Ungarns Parlament billigt umstrittenes Kulturgesetz

  12 Dezember 2019    Gelesen: 842
Ungarns Parlament billigt umstrittenes Kulturgesetz

Per Gesetz hat sich die ungarische Regierung mehr Kontrolle über staatlich geförderte Theater gesichert. So darf der Minister bei der Intendanten-Wahl mitentscheiden. Tausende Menschen protestierten.

Die rechte Regierungsmehrheit im ungarischen Parlament hat im Eilverfahren ein umstrittenes Gesetz verabschiedet, das der Regierung mehr Kontrolle im Kulturbereich sichert. Während der Abstimmung standen mehrere Oppositionsabgeordnete und hielten sich schwarze Theatermasken vors Gesicht, wie Fotos und ein Video des liberalen Abgeordneten Bence Tordai zeigen.

Das neue Gesetz sieht die Schaffung eines Nationalen Kulturrates in Ungarn vor, der die "strategische Lenkung der kulturellen Sektoren durch die Regierung" ermöglichen soll. Die Regierung bestimmt dessen Leiter. Das Gremium soll sich mit der Entwicklung und Finanzplanung von 17 wichtigen Kultureinrichtungen befassen, darunter die Staatsoper und das Nationaltheater.

50.000 Menschen unterzeichnen Online-Petition

Außerdem müssen sich Gemeinden bei der Bestellung von Intendanten von staatlich geförderten Stadttheatern künftig mit dem zuständigen Minister einigen. Bisher haben die Gemeinden allein entschieden, wer die von ihnen betriebenen Theater leitet.

Am Montag hatten im Zentrum von Budapest mehrere Tausend Bürger gegen das Gesetz demonstriert. Sie sehen darin eine Einschränkung der Kunstfreiheit. Mehr als 50.000 Menschen unterzeichneten eine Online-Petition gegen das Gesetz. Theatermacher verglichen die geplanten Maßnahmen mit der Zensur während des Kommunismus.

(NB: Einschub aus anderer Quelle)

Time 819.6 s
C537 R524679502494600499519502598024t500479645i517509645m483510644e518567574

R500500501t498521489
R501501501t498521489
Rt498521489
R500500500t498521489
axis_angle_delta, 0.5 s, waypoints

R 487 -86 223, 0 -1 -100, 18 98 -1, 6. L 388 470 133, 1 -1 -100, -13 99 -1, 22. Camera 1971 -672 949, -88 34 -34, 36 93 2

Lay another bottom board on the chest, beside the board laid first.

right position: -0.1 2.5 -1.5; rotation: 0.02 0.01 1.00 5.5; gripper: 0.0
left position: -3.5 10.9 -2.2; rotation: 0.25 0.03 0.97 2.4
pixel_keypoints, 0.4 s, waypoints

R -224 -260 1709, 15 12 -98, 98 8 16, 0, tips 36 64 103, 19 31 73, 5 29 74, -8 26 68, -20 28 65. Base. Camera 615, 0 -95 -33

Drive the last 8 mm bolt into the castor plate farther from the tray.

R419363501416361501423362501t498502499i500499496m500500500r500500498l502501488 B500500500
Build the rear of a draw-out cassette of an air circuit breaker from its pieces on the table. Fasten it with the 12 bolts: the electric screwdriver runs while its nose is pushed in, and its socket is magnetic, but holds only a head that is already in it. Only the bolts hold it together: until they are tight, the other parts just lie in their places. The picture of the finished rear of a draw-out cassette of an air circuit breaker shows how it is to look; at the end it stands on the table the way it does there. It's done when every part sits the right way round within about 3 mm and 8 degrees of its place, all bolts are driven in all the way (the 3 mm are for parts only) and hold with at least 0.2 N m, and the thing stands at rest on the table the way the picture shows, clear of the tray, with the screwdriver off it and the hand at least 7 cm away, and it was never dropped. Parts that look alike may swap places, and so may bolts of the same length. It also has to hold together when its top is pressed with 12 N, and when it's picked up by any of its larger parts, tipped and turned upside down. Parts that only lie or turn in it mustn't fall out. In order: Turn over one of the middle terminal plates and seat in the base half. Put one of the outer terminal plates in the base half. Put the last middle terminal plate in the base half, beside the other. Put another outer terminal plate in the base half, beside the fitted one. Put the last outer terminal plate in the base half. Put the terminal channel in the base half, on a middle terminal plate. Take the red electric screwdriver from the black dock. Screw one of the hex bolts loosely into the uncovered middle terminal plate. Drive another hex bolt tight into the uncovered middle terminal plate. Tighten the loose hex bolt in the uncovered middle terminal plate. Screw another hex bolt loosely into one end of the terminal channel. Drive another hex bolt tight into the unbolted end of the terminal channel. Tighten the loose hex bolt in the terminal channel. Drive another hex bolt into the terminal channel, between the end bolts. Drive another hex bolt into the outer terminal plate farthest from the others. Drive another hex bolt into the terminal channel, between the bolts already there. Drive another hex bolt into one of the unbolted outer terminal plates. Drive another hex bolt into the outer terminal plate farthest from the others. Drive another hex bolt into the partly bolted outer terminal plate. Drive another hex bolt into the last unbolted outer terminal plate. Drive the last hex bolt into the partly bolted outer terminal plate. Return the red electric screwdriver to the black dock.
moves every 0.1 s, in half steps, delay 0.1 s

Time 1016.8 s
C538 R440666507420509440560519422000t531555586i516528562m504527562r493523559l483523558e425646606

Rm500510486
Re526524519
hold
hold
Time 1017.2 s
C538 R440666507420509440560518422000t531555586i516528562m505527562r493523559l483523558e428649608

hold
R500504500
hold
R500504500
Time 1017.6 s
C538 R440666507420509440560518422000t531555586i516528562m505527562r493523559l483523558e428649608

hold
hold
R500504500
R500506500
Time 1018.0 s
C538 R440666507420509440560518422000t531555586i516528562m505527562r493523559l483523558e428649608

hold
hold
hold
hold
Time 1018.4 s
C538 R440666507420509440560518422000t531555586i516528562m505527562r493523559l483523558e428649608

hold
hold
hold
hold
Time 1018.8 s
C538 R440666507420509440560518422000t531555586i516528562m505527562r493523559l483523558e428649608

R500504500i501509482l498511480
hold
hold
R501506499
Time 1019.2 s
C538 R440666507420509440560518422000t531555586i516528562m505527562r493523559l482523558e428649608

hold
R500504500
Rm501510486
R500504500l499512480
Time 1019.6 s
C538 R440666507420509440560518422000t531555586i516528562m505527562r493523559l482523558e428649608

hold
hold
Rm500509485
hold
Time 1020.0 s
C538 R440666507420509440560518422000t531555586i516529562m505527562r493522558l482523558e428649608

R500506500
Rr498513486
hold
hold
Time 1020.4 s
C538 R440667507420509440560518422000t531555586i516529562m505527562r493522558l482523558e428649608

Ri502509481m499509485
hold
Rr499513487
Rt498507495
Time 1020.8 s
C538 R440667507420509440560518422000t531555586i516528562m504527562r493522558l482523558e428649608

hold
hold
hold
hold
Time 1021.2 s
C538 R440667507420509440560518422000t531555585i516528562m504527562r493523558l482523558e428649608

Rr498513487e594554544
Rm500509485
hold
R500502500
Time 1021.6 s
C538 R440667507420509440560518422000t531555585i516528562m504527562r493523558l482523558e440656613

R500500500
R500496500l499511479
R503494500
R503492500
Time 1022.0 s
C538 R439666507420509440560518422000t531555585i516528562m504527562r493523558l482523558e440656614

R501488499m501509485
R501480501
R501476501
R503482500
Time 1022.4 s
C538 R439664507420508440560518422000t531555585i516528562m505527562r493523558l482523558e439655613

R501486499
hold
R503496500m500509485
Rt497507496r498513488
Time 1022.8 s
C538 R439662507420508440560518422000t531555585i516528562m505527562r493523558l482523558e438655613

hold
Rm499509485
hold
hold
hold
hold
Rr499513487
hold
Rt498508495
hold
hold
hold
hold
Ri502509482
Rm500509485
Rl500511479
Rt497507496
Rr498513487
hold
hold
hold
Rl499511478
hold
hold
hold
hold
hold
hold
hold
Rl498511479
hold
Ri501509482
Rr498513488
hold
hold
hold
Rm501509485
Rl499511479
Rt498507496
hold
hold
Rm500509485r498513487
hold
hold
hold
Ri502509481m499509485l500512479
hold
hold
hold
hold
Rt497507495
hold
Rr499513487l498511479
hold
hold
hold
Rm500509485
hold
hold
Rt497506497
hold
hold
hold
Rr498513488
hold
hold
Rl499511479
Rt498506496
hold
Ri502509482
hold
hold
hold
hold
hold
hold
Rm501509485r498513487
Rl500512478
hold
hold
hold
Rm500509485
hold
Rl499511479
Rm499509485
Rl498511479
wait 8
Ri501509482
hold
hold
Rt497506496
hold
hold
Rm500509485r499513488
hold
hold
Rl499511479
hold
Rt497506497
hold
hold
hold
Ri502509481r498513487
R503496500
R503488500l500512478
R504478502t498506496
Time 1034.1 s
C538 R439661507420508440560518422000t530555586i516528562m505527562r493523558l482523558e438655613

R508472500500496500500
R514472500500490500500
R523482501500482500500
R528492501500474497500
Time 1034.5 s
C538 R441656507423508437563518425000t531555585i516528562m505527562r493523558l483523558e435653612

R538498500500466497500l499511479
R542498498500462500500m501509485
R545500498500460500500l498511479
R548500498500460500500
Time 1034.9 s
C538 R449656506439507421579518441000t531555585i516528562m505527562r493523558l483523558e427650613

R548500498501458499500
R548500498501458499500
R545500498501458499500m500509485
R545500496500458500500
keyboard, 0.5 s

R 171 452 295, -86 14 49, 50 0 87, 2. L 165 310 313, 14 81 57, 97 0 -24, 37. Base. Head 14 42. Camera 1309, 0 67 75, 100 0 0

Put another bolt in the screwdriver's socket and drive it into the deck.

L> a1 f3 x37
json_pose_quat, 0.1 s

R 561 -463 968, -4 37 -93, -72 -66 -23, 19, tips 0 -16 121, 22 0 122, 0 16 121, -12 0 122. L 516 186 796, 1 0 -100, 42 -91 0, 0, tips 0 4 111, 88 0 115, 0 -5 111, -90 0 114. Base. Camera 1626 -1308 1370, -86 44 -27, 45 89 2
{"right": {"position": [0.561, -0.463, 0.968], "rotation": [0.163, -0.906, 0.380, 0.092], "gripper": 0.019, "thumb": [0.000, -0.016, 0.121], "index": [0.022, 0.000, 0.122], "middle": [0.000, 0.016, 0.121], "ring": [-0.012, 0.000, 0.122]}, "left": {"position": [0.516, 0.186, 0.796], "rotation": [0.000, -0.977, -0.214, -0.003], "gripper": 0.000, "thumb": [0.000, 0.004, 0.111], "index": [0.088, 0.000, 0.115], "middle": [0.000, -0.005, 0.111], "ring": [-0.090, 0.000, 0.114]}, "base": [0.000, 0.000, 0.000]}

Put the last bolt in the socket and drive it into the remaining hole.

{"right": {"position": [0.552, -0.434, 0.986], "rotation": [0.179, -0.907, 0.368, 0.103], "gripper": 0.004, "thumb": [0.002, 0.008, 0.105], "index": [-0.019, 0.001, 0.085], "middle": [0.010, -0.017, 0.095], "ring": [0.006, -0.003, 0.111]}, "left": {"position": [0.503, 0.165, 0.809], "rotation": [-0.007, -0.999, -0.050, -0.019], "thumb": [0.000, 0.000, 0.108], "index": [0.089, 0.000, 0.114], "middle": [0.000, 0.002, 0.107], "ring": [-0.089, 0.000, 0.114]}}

Reaktion auf Wahlschlappe oder Missbrauchsskandal?

Kritiker bewerten das Gesetz als Reaktion der Regierung von Ministerpräsident Viktor Orbán auf die Kommunalwahlen im Oktober, bei denen Orbáns Fidesz-Partei die Hauptstadt Budapest und zehn weitere Städte an die Opposition verloren hatte. Die Regierung argumentiert hingegen, die Strukturreformen seien eine Reaktion auf einen Missbrauchsskandal in einem beliebten Budapester Theater.

Innerhalb der EU steht Orbans Fidesz-Partei wegen eines Rechtsstaatlichkeitsverfahrens unter Druck. Im äußersten Fall droht dem EU-Mitgliedsland der Entzug der Stimmrechte. Kritiker werfen Orbán vor, die Demokratie abzubauen und zunehmend autoritär zu regieren. Unter anderem schränkte er die Medienvielfalt ein, beseitigte die Autonomie der Universitäten und der Akademie der Wissenschaften und spielte Teile der Volkswirtschaft Oligarchen zu.